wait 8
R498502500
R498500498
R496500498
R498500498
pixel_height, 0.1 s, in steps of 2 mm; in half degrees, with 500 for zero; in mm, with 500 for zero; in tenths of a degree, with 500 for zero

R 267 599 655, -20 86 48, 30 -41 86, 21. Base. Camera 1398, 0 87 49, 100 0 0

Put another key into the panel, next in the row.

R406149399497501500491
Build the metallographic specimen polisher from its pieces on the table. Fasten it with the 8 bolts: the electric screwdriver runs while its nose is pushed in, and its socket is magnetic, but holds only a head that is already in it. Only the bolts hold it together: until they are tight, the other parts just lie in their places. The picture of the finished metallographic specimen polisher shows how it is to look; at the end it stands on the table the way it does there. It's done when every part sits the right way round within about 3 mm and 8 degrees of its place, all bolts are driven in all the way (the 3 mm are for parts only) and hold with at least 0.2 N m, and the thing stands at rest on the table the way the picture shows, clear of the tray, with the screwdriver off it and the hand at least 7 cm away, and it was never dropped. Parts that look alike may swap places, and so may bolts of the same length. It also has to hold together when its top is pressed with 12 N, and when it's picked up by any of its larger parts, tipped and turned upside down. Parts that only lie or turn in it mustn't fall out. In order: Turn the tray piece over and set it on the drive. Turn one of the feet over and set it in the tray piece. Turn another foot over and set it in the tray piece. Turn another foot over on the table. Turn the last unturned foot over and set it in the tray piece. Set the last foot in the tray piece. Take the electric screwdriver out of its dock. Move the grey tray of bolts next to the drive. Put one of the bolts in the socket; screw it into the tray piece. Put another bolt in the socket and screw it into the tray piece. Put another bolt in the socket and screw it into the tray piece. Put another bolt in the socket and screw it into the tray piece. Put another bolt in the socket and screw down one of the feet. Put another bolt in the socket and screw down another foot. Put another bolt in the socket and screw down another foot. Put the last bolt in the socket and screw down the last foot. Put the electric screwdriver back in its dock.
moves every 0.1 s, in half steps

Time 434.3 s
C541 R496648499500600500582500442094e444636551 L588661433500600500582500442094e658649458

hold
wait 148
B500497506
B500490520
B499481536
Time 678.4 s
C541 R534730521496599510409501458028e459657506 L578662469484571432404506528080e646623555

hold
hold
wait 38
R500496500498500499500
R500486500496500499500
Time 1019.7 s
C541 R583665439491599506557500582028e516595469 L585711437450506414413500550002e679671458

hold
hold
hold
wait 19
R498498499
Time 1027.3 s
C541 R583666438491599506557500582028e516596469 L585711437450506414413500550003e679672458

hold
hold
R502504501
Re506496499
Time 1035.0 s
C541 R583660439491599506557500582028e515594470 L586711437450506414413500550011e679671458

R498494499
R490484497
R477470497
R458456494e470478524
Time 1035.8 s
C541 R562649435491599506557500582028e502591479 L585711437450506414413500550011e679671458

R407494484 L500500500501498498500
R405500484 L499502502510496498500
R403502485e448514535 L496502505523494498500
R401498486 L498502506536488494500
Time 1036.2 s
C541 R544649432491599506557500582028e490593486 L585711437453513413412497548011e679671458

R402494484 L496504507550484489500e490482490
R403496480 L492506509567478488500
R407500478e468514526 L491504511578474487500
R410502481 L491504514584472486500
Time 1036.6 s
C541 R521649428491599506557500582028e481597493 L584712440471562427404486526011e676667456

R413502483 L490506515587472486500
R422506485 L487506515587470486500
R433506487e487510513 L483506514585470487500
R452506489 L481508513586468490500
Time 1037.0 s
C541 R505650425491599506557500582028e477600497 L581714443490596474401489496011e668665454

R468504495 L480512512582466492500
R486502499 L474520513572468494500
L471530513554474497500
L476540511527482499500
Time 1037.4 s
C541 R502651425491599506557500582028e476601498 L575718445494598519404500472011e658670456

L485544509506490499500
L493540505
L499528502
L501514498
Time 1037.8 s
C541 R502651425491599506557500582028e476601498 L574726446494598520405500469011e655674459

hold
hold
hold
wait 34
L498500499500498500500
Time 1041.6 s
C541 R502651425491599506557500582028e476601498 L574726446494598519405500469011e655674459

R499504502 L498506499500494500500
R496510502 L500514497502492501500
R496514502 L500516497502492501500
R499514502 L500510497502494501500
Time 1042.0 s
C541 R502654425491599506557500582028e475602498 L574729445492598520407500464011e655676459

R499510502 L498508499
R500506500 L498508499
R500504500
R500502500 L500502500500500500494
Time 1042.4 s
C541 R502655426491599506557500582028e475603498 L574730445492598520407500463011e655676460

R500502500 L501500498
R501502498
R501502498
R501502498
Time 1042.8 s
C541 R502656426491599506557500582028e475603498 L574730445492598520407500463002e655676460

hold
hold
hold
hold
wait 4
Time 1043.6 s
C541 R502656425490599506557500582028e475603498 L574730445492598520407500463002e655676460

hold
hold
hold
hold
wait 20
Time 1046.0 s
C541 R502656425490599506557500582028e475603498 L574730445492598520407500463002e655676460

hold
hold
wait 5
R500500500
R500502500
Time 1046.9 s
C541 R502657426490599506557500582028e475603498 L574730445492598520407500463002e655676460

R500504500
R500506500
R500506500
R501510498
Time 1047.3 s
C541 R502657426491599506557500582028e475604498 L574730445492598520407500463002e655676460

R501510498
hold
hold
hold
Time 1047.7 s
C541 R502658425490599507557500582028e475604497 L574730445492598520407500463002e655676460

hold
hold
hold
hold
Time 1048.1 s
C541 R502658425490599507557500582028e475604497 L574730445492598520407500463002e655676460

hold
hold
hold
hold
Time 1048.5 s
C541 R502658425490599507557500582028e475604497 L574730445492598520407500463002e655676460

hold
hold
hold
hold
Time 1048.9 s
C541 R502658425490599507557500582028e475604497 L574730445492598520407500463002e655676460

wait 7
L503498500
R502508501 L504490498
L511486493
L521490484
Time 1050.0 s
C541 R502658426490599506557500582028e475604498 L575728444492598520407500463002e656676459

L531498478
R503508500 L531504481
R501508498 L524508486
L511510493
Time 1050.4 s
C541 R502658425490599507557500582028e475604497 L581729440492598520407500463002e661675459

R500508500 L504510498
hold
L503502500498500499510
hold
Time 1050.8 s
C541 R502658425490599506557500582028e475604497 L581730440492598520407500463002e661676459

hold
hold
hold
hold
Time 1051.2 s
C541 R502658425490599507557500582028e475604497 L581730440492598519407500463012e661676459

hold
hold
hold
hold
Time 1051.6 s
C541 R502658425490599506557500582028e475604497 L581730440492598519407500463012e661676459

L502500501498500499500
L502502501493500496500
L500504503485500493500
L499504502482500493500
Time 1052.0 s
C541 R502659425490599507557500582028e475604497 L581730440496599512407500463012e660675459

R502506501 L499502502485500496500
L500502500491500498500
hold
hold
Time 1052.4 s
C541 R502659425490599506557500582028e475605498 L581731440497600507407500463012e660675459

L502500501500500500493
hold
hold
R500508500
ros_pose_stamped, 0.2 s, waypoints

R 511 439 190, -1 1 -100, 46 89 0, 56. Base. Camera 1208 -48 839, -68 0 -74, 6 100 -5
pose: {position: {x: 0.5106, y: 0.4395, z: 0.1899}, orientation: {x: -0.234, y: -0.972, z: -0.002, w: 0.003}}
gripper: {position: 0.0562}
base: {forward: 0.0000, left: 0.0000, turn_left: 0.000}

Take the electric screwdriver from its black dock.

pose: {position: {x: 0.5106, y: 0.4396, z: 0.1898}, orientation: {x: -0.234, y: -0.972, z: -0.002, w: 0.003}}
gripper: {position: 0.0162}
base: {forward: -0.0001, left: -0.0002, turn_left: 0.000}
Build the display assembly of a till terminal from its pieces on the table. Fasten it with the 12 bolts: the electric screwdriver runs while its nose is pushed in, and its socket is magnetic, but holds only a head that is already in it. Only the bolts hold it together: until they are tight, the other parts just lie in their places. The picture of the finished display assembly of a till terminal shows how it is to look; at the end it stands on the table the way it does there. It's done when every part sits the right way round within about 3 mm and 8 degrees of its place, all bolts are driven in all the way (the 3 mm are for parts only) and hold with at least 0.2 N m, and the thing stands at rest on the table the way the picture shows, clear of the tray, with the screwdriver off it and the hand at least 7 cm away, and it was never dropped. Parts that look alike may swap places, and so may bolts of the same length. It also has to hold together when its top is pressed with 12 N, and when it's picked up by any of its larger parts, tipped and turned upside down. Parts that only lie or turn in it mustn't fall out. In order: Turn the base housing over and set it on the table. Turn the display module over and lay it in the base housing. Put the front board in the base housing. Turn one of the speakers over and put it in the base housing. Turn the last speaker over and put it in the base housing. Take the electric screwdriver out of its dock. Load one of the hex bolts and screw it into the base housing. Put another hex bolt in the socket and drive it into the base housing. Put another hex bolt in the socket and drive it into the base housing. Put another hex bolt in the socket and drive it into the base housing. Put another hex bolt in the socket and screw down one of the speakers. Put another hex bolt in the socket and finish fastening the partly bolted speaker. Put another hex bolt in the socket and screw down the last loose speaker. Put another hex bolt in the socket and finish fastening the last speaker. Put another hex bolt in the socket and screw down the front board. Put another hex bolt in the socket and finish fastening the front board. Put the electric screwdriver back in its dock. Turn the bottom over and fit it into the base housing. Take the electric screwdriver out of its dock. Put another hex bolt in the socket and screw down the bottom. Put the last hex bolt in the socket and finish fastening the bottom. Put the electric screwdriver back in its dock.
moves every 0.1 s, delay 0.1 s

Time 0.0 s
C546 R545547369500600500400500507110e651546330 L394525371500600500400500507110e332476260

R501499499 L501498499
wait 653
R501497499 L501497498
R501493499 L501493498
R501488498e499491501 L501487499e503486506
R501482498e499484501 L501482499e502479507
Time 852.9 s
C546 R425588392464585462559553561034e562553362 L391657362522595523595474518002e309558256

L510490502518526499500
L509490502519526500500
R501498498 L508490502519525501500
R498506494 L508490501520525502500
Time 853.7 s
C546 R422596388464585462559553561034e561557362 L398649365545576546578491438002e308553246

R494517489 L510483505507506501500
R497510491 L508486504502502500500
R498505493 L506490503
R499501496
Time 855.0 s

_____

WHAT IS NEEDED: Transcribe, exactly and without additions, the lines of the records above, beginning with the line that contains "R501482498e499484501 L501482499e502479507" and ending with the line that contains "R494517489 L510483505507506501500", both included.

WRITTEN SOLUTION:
R501482498e499484501 L501482499e502479507
Time 852.9 s
C546 R425588392464585462559553561034e562553362 L391657362522595523595474518002e309558256

L510490502518526499500
L509490502519526500500
R501498498 L508490502519525501500
R498506494 L508490501520525502500
Time 853.7 s
C546 R422596388464585462559553561034e561557362 L398649365545576546578491438002e308553246

R494517489 L510483505507506501500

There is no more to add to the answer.